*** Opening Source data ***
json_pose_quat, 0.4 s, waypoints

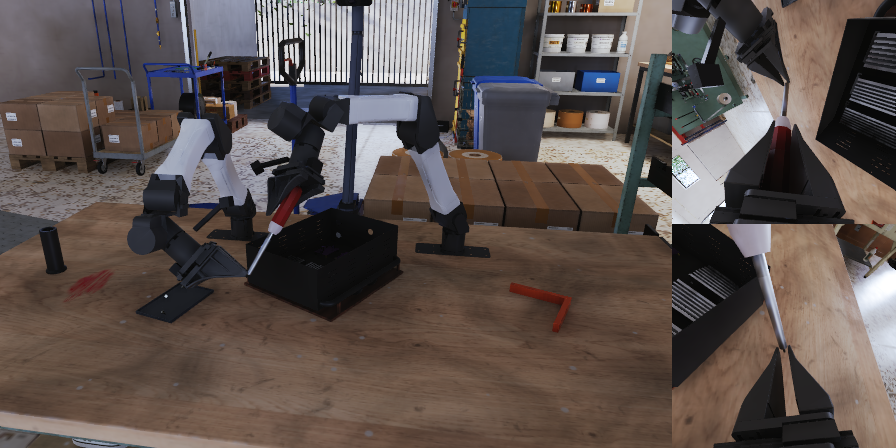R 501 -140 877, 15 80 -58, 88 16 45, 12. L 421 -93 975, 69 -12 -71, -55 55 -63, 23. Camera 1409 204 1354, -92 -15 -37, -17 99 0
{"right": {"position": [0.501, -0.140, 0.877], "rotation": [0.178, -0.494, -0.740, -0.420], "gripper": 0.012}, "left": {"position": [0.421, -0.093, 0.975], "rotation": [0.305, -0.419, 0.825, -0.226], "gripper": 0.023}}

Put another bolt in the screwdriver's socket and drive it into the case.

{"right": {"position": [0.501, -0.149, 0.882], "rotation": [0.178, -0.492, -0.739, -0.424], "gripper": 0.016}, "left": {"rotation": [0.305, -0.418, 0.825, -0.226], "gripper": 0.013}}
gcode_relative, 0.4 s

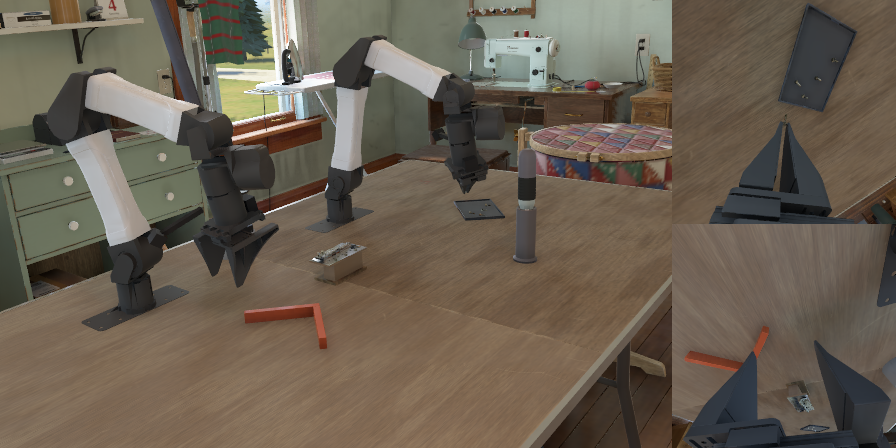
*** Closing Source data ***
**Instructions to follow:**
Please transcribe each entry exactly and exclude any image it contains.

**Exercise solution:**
json_pose_quat, 0.4 s, waypoints

R 501 -140 877, 15 80 -58, 88 16 45, 12. L 421 -93 975, 69 -12 -71, -55 55 -63, 23. Camera 1409 204 1354, -92 -15 -37, -17 99 0
{"right": {"position": [0.501, -0.140, 0.877], "rotation": [0.178, -0.494, -0.740, -0.420], "gripper": 0.012}, "left": {"position": [0.421, -0.093, 0.975], "rotation": [0.305, -0.419, 0.825, -0.226], "gripper": 0.023}}

Put another bolt in the screwdriver's socket and drive it into the case.

{"right": {"position": [0.501, -0.149, 0.882], "rotation": [0.178, -0.492, -0.739, -0.424], "gripper": 0.016}, "left": {"rotation": [0.305, -0.418, 0.825, -0.226], "gripper": 0.013}}
gcode_relative, 0.4 s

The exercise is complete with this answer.